Selective memory? How history figures in social sciences research on forced displacement to Germany

In situations of rapid change, society sometimes draws upon history to make sense of the present. So do social scientists. And, like wider society, they do so in selective ways. In my research on how experiences and structures of time shape the settlement of recent refugees in Germany, I am trying to understand how history is mobilised in current social sciences research on responses to the large-scale refugee arrival in 2015 and 2016—in particular, collective memory of previous forms of forced displacement to Germany. The history of so-called flight and expulsion of several millions of ethnic Germans ‘expellees’ from Russia and Eastern Europe after 1945 might be one of these collective memories: it remains alive and controversial in public debates. Other recent periods of large-scale refugee arrival include the resettlement of thousands of Vietnamese ‘boat people’ in the 1980s and hundreds of thousands of Yugoslav refugees in the 1990s.

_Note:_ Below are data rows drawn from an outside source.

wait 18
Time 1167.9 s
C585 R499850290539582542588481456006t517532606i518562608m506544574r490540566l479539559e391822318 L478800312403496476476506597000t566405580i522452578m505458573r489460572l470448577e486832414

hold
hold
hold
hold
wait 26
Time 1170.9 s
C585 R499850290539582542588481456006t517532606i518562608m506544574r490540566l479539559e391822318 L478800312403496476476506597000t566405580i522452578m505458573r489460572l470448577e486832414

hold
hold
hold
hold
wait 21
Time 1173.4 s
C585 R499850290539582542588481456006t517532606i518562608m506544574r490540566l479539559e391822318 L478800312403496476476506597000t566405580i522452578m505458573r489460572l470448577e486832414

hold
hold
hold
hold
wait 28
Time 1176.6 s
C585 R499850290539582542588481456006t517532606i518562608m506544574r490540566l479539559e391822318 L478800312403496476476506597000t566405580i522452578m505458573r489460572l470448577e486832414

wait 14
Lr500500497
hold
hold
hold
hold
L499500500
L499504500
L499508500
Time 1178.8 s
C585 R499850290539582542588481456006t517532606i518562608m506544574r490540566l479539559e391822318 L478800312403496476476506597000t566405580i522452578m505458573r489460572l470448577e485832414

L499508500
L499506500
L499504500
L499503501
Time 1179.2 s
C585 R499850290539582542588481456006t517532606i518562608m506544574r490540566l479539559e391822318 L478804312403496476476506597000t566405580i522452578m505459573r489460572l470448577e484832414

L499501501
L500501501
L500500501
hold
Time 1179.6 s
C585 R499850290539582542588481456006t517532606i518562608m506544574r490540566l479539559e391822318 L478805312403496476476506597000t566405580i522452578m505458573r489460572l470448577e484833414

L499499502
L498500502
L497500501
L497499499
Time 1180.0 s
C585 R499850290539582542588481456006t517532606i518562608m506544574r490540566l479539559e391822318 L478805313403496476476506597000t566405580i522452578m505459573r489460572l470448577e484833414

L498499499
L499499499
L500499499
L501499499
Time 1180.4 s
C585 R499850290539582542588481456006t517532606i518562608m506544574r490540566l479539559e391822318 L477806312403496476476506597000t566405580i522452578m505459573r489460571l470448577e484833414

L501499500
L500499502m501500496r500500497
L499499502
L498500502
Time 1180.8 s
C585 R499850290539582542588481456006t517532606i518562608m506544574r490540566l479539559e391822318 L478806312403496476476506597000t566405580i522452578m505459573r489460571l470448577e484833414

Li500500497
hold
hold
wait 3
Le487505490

Nor are the Syrians who arrived in 2015 the first refugees from the Middle East to be displaced to Germany: others include thousands of Algerians fleeing colonial persecution in the 1950s, Palestinian, Lebanese and Iraqi refugees in the 1970s and 80s, and Kurdish, Yazidi and leftist refugees from Turkey after the 1981 coup. Often legally considered as economic immigrants at the time, many of these refugees and their descendants continue to live in Germany, and are increasingly visible in the public sphere, such as through migrant associations, as journalists or in politics. How do these previous episodes of transnational forced migration and historical encounter feature in contemporary social sciences research on refugee reception? 

Germans expelled from Eastern Europe in 1945—a group of figures clad in dark, heavy clothers and carrying sacks and cases with their possessions. Source: Bundesarchiv via Wikimedia Commons.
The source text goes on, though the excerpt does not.